When the Toads Return in February
Ribbons of toad eggs in a pond. Photo © Yury Li-Toroptsov
It is still February, at least according to the calendar, yet the weather in France over the past days has followed a different logic. A warm air mass has travelled north from Africa and temperatures have risen well above what this time of year would normally allow. Winter has not ended, and yet something in the garden has decided that it has.
The pond, which only a short while ago seemed inert, has come back to life. The toads have emerged from hibernation and have already begun their love parades, which in itself would be surprising enough in late March, but feels almost surreal in February. Yesterday morning I noticed long translucent ribbons wrapped around the stems of aquatic plants in the fish pond. Toad eggs. A new generation is already on its way, before winter has formally released its grip.
If one pays attention to the way plants react to the smallest amounts of sun and water at this time of year, one witnesses something that urban life tends to make us forget. Nature does not spend much time contemplating its next move. It does not wait for ideal conditions, nor does it seek reassurance before beginning again. A slight increase in warmth, a few hours of light, a brief spell of rain, and growth begins. Shoots appear where there was nothing the day before. Buds swell. Moss spreads quietly over stone. You cut grass in one place and it reappears somewhere else. The underlying principle seems to be simple, almost blunt in its persistence: grow, gain space, blossom, produce progeny, and then move on, leaving space for another generation.
In the city, nature is present, but it is coiffed, trimmed, and subdued. Trees are pruned into shapes that fit our avenues. Lawns are cut short to match our sense of order. Flowerbeds are arranged according to aesthetic plans rather than seasonal necessity. It takes only a short distance beyond the confines of the urban perimeter to encounter a nature that runs its own course, indifferent to our schedules and to our preferences. There, time becomes visible again through rhythms rather than through deadlines.
These rhythms are not abstract. They structure everything: dormancy, emergence, mating, reproduction, decay, renewal. To live in accordance with them is not a romantic idea but a biological one. When one phase is rushed or ignored, the cycle weakens. When several are consistently denied, the system begins to falter.

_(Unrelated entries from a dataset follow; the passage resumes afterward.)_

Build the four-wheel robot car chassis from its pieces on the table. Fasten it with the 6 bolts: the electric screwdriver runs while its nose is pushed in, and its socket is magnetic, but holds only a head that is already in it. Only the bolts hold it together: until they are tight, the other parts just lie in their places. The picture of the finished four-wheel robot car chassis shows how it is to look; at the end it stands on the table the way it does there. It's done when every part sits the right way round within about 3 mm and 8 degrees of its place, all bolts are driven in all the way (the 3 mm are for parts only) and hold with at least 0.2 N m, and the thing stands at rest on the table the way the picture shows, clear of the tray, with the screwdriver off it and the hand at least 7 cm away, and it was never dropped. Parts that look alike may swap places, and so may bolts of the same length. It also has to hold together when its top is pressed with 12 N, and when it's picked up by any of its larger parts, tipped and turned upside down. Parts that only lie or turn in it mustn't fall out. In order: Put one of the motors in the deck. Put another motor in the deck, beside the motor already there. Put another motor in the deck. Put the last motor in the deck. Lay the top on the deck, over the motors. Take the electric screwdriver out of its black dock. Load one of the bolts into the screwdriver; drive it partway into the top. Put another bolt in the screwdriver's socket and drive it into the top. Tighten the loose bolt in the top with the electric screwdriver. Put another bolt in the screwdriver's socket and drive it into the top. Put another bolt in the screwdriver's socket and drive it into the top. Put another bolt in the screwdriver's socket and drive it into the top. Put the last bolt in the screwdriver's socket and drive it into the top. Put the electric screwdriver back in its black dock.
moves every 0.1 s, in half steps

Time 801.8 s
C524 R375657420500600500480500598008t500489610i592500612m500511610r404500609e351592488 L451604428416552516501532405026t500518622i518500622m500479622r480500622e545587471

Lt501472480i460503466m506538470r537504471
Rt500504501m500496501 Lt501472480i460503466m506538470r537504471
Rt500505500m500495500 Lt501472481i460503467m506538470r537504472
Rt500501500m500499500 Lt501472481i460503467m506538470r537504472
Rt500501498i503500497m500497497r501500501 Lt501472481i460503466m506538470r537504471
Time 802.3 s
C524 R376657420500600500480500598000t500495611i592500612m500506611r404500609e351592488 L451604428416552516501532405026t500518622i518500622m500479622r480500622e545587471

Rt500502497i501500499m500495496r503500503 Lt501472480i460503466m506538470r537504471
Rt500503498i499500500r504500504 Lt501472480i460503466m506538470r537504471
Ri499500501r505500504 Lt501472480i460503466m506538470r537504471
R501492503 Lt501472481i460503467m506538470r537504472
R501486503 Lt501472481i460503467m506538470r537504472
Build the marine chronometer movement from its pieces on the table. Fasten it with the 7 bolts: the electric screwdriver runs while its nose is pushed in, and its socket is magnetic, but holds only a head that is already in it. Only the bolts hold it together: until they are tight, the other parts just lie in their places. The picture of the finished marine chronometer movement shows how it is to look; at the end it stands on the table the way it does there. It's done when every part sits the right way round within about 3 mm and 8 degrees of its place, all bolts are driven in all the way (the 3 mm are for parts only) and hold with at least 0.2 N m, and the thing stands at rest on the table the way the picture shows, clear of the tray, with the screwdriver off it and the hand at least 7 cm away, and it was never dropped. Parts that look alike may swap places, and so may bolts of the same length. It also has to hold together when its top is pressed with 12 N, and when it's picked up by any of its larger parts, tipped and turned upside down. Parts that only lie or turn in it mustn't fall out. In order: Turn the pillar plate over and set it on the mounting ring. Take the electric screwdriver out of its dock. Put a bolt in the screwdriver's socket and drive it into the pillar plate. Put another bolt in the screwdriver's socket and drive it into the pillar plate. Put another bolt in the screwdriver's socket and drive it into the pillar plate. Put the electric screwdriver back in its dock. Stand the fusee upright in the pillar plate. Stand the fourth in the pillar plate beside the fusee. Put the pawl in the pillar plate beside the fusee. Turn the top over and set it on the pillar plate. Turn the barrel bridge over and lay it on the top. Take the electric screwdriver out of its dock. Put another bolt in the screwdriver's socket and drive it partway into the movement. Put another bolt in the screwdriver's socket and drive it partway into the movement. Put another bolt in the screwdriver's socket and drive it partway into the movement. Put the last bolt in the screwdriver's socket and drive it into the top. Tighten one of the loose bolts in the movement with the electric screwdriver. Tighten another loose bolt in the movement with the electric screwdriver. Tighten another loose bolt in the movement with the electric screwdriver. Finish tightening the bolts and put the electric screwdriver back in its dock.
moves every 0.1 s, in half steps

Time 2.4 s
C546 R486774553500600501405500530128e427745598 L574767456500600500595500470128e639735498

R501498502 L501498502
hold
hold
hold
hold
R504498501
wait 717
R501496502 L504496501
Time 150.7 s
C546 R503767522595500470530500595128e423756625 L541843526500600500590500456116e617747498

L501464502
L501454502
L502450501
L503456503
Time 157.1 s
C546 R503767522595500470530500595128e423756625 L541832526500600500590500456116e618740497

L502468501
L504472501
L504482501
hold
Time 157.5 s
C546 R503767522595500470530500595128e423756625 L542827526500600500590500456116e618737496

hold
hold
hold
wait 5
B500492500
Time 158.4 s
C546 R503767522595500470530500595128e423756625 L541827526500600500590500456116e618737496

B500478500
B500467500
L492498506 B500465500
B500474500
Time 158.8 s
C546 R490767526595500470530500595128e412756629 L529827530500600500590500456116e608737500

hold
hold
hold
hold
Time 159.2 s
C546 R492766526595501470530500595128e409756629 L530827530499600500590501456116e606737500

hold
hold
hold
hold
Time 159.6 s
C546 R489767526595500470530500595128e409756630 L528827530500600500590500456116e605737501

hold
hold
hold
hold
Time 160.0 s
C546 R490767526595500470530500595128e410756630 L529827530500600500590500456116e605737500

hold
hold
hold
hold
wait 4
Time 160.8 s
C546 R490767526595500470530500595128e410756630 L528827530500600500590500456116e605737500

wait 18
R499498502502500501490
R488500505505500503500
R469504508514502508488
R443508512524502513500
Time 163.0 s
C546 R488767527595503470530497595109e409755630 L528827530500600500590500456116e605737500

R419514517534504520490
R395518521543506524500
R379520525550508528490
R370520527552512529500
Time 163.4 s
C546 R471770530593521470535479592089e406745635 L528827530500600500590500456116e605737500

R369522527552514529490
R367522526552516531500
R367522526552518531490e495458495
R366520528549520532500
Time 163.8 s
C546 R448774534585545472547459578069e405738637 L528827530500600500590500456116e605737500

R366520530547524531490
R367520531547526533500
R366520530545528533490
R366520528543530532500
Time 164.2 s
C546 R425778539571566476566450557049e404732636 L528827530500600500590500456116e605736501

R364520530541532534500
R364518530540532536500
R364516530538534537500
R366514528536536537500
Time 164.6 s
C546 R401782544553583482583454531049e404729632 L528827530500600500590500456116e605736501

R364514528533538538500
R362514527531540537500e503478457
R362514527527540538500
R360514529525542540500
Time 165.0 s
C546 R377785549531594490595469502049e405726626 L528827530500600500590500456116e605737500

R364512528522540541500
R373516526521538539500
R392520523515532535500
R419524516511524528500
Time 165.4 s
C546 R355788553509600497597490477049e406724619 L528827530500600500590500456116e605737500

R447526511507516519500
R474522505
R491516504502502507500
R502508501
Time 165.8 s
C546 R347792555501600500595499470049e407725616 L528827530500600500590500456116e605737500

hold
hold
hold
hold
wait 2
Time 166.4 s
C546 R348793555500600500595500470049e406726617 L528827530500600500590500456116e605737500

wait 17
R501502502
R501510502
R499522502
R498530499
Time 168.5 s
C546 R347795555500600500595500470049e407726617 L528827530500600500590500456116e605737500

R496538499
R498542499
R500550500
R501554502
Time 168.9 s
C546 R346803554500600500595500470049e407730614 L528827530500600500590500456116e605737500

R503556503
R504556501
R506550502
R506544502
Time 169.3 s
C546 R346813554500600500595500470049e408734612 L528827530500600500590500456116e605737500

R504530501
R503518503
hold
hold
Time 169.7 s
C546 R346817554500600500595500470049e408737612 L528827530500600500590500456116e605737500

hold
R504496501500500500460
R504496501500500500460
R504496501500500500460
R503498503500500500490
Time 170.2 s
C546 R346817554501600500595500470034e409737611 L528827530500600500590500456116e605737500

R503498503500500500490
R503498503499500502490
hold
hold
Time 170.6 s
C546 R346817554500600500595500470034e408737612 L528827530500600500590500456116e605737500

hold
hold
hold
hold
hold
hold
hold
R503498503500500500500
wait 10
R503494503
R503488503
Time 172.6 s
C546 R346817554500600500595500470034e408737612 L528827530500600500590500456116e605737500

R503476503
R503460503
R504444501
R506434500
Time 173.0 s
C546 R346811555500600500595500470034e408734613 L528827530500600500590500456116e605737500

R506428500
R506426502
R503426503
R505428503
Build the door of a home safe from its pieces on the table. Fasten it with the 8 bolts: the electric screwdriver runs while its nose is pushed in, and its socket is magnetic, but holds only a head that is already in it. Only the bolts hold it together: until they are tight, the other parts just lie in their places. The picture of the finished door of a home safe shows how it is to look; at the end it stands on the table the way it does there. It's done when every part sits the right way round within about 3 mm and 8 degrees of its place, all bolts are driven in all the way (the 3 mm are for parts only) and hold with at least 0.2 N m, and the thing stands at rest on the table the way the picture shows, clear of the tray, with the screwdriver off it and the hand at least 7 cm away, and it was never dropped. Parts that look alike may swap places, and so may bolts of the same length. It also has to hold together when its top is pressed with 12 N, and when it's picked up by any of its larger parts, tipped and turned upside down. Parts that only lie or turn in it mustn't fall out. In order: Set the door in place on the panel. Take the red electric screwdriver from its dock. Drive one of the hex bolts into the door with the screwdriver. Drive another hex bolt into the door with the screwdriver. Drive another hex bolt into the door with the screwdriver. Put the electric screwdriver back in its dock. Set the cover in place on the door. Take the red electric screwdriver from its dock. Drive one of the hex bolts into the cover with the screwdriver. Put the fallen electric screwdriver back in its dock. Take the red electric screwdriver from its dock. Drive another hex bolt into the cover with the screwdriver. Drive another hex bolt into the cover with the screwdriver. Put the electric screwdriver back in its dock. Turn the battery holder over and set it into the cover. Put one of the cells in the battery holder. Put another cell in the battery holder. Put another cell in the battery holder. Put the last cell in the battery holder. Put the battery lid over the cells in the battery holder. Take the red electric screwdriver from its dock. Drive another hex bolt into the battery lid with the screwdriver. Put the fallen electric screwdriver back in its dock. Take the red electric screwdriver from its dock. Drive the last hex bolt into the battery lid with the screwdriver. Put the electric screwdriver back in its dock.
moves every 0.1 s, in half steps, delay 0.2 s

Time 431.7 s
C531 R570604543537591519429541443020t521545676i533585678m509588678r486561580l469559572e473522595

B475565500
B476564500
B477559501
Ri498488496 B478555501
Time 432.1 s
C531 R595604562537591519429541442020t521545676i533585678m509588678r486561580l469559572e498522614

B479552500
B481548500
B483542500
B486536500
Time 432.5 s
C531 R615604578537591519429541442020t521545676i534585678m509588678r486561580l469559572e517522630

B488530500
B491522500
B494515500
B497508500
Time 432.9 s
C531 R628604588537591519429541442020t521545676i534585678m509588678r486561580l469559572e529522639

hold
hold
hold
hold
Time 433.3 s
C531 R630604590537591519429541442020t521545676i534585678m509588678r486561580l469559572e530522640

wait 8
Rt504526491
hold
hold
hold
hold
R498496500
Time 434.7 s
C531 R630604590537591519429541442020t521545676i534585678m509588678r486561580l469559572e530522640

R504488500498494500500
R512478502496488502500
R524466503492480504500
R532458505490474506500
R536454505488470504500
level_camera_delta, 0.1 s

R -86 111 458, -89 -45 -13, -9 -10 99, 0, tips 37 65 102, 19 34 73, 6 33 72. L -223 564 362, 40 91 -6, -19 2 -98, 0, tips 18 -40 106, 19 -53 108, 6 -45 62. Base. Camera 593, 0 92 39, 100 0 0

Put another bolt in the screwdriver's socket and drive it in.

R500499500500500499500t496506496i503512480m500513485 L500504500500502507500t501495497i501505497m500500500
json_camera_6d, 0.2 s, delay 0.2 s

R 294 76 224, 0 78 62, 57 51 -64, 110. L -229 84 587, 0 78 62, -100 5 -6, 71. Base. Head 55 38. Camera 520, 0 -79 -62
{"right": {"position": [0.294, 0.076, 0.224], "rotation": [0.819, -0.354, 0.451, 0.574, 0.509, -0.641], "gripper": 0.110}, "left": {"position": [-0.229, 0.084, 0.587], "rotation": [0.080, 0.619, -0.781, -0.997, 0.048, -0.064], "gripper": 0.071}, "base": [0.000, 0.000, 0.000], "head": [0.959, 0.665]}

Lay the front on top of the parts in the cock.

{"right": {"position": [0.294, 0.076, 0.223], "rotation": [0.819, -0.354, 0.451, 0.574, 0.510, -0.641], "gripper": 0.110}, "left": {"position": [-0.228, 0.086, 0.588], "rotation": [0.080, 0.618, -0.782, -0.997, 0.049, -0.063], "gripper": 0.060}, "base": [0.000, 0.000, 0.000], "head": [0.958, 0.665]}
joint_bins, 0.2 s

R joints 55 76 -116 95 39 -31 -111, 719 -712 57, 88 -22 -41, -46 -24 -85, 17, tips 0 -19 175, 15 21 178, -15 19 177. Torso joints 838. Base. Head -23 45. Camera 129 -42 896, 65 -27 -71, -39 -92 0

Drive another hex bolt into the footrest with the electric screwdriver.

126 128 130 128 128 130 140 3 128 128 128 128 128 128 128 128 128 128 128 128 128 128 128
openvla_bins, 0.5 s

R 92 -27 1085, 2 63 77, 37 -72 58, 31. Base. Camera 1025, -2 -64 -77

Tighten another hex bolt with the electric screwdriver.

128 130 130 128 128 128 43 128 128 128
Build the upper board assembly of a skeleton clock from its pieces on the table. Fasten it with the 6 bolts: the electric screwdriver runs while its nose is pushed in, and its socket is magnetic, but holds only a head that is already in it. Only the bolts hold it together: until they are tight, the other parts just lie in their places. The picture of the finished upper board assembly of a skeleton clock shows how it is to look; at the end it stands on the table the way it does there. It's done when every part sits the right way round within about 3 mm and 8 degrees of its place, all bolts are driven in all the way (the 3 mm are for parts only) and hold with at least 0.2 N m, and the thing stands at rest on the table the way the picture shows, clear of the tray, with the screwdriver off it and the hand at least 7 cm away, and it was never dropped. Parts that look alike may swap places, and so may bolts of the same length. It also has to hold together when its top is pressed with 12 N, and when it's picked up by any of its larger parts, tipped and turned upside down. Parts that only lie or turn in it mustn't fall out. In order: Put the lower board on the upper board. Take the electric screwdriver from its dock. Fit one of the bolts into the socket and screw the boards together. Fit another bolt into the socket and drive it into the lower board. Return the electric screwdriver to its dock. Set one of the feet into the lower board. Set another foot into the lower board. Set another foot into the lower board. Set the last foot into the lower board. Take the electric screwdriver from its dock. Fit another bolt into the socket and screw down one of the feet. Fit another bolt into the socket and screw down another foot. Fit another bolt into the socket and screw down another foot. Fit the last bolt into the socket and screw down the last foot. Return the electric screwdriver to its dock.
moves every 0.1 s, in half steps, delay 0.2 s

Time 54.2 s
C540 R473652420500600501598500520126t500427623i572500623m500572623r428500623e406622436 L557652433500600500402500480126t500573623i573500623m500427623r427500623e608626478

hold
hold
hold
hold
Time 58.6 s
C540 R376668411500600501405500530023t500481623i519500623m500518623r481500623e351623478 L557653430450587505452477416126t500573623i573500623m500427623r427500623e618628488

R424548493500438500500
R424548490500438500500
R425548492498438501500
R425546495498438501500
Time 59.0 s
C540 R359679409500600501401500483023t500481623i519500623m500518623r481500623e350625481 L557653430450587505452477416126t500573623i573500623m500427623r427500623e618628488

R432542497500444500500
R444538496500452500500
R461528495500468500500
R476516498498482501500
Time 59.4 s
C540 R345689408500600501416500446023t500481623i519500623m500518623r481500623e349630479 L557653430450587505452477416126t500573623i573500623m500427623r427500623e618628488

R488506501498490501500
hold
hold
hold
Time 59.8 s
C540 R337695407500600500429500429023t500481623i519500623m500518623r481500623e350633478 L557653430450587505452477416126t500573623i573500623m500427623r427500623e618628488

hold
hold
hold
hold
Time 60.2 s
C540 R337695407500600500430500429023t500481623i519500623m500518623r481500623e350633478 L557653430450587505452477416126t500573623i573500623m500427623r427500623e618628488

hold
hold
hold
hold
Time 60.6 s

I feel that city life made me forget much of this, even though it was the basic reality of my early years. I was born and raised on a farm, where seasonal change dictated the tempo of daily life. Reconnecting with nature outside, even through something as modest as observing a garden pond in February, brings back this older knowledge with surprising force. It also reconnects one with a different kind of nature inside oneself, one that seems to follow similar laws of latency, activation, growth, and rest.
To step outside and witness these processes is not only to observe the world but to remember something about how one’s own life unfolds. Find a moment to do that.